Because of his extensive background, Hawkins was hired by Sony International in 2005 to move to Moscow and help newly created Russian networks develop television series. He was in Russia for three years, where he discovered that "good stories are good stories, good jokes are good jokes, no matter where you are in the world," explains Hawkins.

Just a few of the shows Hawkins helped to adapt for Russian audiences were "Married With Children," "Ugly Betty," "Who's the Boss" and "Everybody Loves Raymond."

When Hawkins moved back to the United States, he visited his Top 10 list of cities he would be interested in calling home base -- Pittsburgh won, hands down. He was still working for Sony and traveling internationally when he attended a local fundraiser and someone mentioned Point Park. He had attended a production at The Pittsburgh Playhouse, Point Park's performing arts venue, and raved that it was "as good as anything that I've seen in New York."

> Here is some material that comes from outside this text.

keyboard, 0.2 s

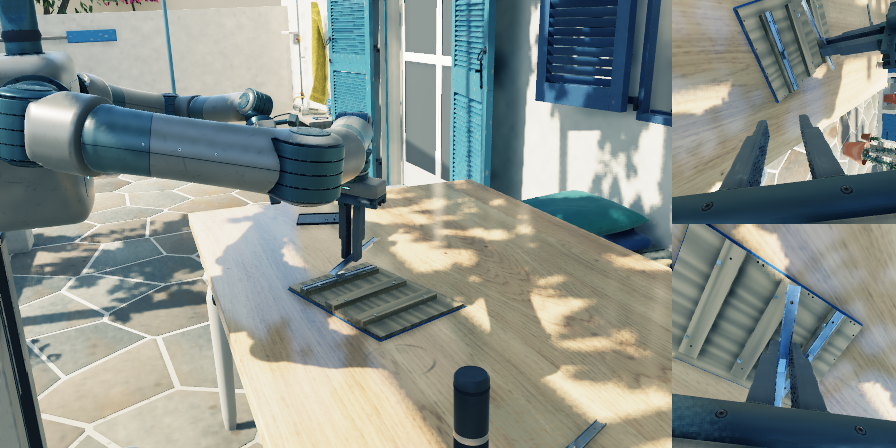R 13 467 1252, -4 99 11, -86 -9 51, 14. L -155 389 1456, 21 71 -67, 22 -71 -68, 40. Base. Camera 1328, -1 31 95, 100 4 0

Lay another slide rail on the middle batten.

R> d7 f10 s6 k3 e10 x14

He heard Point Park had an opening in cinema and digital arts, part of the University's Conservatory of Performing Arts.

"I met with them," Hawkins recalls, "and the next thing I knew I called Sony and told them I'm not going to be able to work for you internationally anymore, and I started teaching."

"Hawkins has a career that gives insight into the business, especially in television," says Nelson Chipman, assistant professor and department chair in cinema and digital arts. "Additionally, he is an individual of boundless energy. … He comes into the department everyday enthused, ready to help students improve their stories, refine their voices as storytellers and writers."

It's that enthusiasm and experience that won over Nick Marro, a senior cinema and digital arts major with a concentration in screenwriting from Rochester, N.Y.

"Rick has tons of industry experience in helping people to shape their stories and he knows the correct ways to give comments on the piece itself, not making you feel little," says Marro. "He lets it stay your piece. You really feel like you both contribute to the new places you might be taking the script."

Marro knows graduates who have sent Hawkins their scripts, "and he's still willing to send notes or occasionally meet with people just to help them improve what they're working on," he says. "If he feels you have something that's really worth pursuing, he's going to help you out."

"I still have quite a few contacts in Hollywood," says Hawkins. "One of the things that I can do to be helpful is to bring in people or have them in class via Skype, to have [students] make contact with other professionals."

Dana Gasperine, a junior transfer student who took Intermediate Screenwriting in Spring 2010, is grateful for the insights Hawkins provides about the business of being a screenwriter.

"Rick does his best to help you know what to do with your script after you're done writing it. He teaches us how to pitch a script - something that you wouldn't expect to learn in a screenwriting class - before we go and write it."

Hawkins continues to write as well.

"I just recently created and sold an original series to Russian television. It's a science fiction-romantic comedy called "Venus Bound" about an alien life force sent to study human beings." The alien accidentally crashes into a flower shop and inhabits a Venus flytrap instead of a human being. He befriends, and falls in love with, the young widow who works there, and the story goes from there.

"I'm the head writer, and I will be writing all the storylines for all 60 episodes," Hawkins explains. He's hoping to go to Russia in summer 2011 to help put the production together.

Hawkins says that he "was born under a lucky star. I have just had a blessed life and I appreciate every second of it."